The downgrade follows a cut by another agency Standard and Poor’s last month and heaps more pressure on the government, battling to reassure markets its fiscal, political and social woes will not end up in a Greek-style debt crisis.
Fitch said Spain’s deleveraging of record-high levels of household and corporate debt and growing levels of government debt would drag on economic growth.
“The downgrade reflects Fitch’s assessment that the process of adjustment to a lower level of private sector and external indebtedness will materially reduce the rate of growth of the Spanish economy over the medium-term,” Fitch’s analyst Brian Coulton said in a statement.
It kept its outlook stable.
The downgrade by Fitch set off a new round of selling in equities that were already lower. The euro fell as low as $1.2284 EUR=EBS, near a session low.
Europe’s clumsy response to a Greek debt crisis and big deficits in other euro zone countries have unnerved markets over the past six weeks and raised doubts about the viability of the euro.
“The markets are reacting negatively,” said John Praveen, chief investment strategist at Prudential International Investments Advisers in the United States. “The European debt problem is going to continue to have a shadow on the markets.”
Fitch said Spain’s current government debt would likely reach 78 percent of gross domestic product by 2013 from under 40 percent before the start of the global financial crisis in 2007.
Spain’s government debt is forecast to hit 65.9 percent of GDP by 2010, around half that of Greece.
The inflexibility of the labour market and the restructuring of the unlisted savings banks would hinder the pace of adjustment Fitch said.
The Spanish government is struggling to agree crucial labour reforms with unions and the threat of a general strike.
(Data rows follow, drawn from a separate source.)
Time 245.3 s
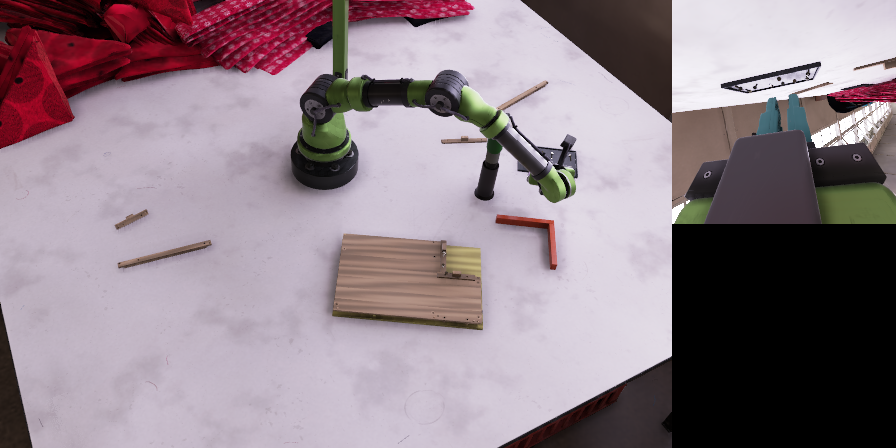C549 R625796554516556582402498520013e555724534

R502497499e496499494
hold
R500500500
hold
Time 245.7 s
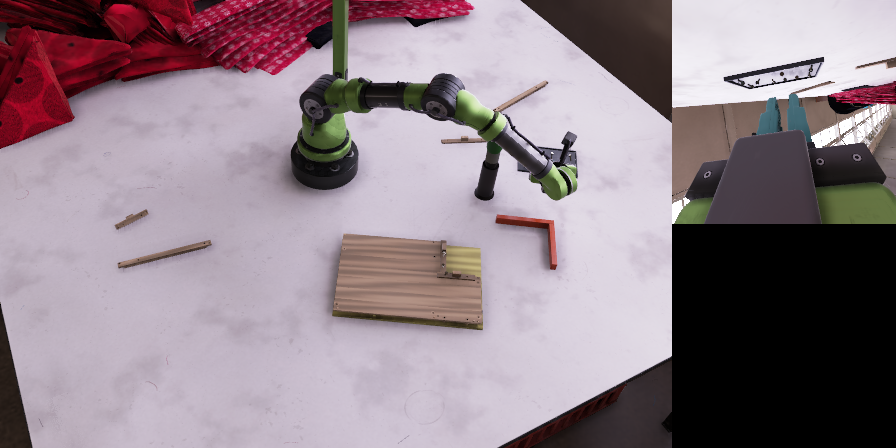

It just managed to pass a strict austerity package on Thursday by a single vote.
S&P downgraded Spain’s ratings one notch to AA from AA+ with a negative outlook on April 28, saying it expected the euro zone’s fourth biggest economy to grow only slowly in the next few years.
Some commentators on Friday said the downgrade was not unexpected, and drew comfort from positive comments from the agency about Spain’s sovereign credit profile remaining strong and its sound financial sector.
“The stable outlook should be a good sign, it shows the situation is only worth a downgrade, but this is about as good as the bad news is going to get,” said Dirk Schnitker, a Madrid-based analyst at CM Capital Markets Bolsa.
Moody’s is the only agency that has not downgraded Spanish sovereign credit rating and still gives it a rating of AAA.